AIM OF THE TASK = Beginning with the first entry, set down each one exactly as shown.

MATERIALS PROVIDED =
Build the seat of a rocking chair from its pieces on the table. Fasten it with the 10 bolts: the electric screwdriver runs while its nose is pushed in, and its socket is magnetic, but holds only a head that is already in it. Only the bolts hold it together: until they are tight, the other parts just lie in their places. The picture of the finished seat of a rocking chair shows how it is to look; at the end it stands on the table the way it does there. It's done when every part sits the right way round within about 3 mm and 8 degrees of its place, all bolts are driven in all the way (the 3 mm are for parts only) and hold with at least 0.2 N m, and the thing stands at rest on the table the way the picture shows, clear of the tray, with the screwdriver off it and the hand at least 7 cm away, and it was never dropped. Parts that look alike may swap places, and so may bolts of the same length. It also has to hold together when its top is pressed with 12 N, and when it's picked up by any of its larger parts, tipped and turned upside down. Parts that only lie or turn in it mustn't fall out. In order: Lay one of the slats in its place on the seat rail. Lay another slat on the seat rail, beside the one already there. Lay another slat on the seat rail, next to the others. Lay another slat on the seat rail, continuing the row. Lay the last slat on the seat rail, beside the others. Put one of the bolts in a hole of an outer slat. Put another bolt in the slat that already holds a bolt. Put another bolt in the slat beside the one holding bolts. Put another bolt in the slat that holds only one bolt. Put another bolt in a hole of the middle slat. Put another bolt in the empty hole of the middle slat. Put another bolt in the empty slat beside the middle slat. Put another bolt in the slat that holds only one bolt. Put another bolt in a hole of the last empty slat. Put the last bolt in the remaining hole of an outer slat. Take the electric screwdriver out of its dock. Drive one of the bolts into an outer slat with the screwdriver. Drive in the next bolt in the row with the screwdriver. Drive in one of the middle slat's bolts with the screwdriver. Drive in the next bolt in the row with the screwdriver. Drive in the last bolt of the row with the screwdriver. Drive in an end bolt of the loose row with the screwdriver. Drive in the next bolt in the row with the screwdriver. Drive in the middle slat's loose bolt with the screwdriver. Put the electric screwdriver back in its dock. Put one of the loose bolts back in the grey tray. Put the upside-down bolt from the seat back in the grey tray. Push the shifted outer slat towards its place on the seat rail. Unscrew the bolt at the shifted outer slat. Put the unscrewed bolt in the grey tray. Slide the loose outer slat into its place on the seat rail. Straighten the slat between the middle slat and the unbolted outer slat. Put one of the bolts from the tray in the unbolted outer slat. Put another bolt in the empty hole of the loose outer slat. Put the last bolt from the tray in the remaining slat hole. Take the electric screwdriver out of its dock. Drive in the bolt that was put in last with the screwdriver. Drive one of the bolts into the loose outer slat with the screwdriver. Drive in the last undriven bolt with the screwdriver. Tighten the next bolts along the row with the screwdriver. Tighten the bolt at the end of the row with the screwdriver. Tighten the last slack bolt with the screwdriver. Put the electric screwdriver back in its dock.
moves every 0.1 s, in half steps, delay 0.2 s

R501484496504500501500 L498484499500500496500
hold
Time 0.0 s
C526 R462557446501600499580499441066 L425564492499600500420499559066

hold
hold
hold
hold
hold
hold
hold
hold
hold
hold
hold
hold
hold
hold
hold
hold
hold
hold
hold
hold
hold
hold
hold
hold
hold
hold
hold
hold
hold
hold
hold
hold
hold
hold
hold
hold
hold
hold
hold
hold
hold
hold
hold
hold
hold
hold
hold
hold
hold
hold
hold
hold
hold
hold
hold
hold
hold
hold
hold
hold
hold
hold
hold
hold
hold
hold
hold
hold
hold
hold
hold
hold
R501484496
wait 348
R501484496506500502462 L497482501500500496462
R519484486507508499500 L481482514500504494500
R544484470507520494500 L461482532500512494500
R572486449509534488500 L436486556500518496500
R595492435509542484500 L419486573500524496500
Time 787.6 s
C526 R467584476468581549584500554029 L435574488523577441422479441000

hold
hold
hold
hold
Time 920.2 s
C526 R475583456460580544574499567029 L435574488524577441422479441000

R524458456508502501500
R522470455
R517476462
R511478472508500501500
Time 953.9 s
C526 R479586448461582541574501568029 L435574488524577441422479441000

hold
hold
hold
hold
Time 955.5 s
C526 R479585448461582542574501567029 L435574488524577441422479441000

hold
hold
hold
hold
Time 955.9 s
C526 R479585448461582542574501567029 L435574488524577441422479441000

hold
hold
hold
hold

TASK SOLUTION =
Build the seat of a rocking chair from its pieces on the table. Fasten it with the 10 bolts: the electric screwdriver runs while its nose is pushed in, and its socket is magnetic, but holds only a head that is already in it. Only the bolts hold it together: until they are tight, the other parts just lie in their places. The picture of the finished seat of a rocking chair shows how it is to look; at the end it stands on the table the way it does there. It's done when every part sits the right way round within about 3 mm and 8 degrees of its place, all bolts are driven in all the way (the 3 mm are for parts only) and hold with at least 0.2 N m, and the thing stands at rest on the table the way the picture shows, clear of the tray, with the screwdriver off it and the hand at least 7 cm away, and it was never dropped. Parts that look alike may swap places, and so may bolts of the same length. It also has to hold together when its top is pressed with 12 N, and when it's picked up by any of its larger parts, tipped and turned upside down. Parts that only lie or turn in it mustn't fall out. In order: Lay one of the slats in its place on the seat rail. Lay another slat on the seat rail, beside the one already there. Lay another slat on the seat rail, next to the others. Lay another slat on the seat rail, continuing the row. Lay the last slat on the seat rail, beside the others. Put one of the bolts in a hole of an outer slat. Put another bolt in the slat that already holds a bolt. Put another bolt in the slat beside the one holding bolts. Put another bolt in the slat that holds only one bolt. Put another bolt in a hole of the middle slat. Put another bolt in the empty hole of the middle slat. Put another bolt in the empty slat beside the middle slat. Put another bolt in the slat that holds only one bolt. Put another bolt in a hole of the last empty slat. Put the last bolt in the remaining hole of an outer slat. Take the electric screwdriver out of its dock. Drive one of the bolts into an outer slat with the screwdriver. Drive in the next bolt in the row with the screwdriver. Drive in one of the middle slat's bolts with the screwdriver. Drive in the next bolt in the row with the screwdriver. Drive in the last bolt of the row with the screwdriver. Drive in an end bolt of the loose row with the screwdriver. Drive in the next bolt in the row with the screwdriver. Drive in the middle slat's loose bolt with the screwdriver. Put the electric screwdriver back in its dock. Put one of the loose bolts back in the grey tray. Put the upside-down bolt from the seat back in the grey tray. Push the shifted outer slat towards its place on the seat rail. Unscrew the bolt at the shifted outer slat. Put the unscrewed bolt in the grey tray. Slide the loose outer slat into its place on the seat rail. Straighten the slat between the middle slat and the unbolted outer slat. Put one of the bolts from the tray in the unbolted outer slat. Put another bolt in the empty hole of the loose outer slat. Put the last bolt from the tray in the remaining slat hole. Take the electric screwdriver out of its dock. Drive in the bolt that was put in last with the screwdriver. Drive one of the bolts into the loose outer slat with the screwdriver. Drive in the last undriven bolt with the screwdriver. Tighten the next bolts along the row with the screwdriver. Tighten the bolt at the end of the row with the screwdriver. Tighten the last slack bolt with the screwdriver. Put the electric screwdriver back in its dock.
moves every 0.1 s, in half steps, delay 0.2 s

R501484496504500501500 L498484499500500496500
hold
Time 0.0 s
C526 R462557446501600499580499441066 L425564492499600500420499559066

hold
hold
hold
hold
hold
hold
hold
hold
hold
hold
hold
hold
hold
hold
hold
hold
hold
hold
hold
hold
hold
hold
hold
hold
hold
hold
hold
hold
hold
hold
hold
hold
hold
hold
hold
hold
hold
hold
hold
hold
hold
hold
hold
hold
hold
hold
hold
hold
hold
hold
hold
hold
hold
hold
hold
hold
hold
hold
hold
hold
hold
hold
hold
hold
hold
hold
hold
hold
hold
hold
hold
hold
R501484496
wait 348
R501484496506500502462 L497482501500500496462
R519484486507508499500 L481482514500504494500
R544484470507520494500 L461482532500512494500
R572486449509534488500 L436486556500518496500
R595492435509542484500 L419486573500524496500
Time 787.6 s
C526 R467584476468581549584500554029 L435574488523577441422479441000

hold
hold
hold
hold
Time 920.2 s
C526 R475583456460580544574499567029 L435574488524577441422479441000

R524458456508502501500
R522470455
R517476462
R511478472508500501500
Time 953.9 s
C526 R479586448461582541574501568029 L435574488524577441422479441000

hold
hold
hold
hold
Time 955.5 s
C526 R479585448461582542574501567029 L435574488524577441422479441000

hold
hold
hold
hold
Time 955.9 s
C526 R479585448461582542574501567029 L435574488524577441422479441000

hold
hold
hold
hold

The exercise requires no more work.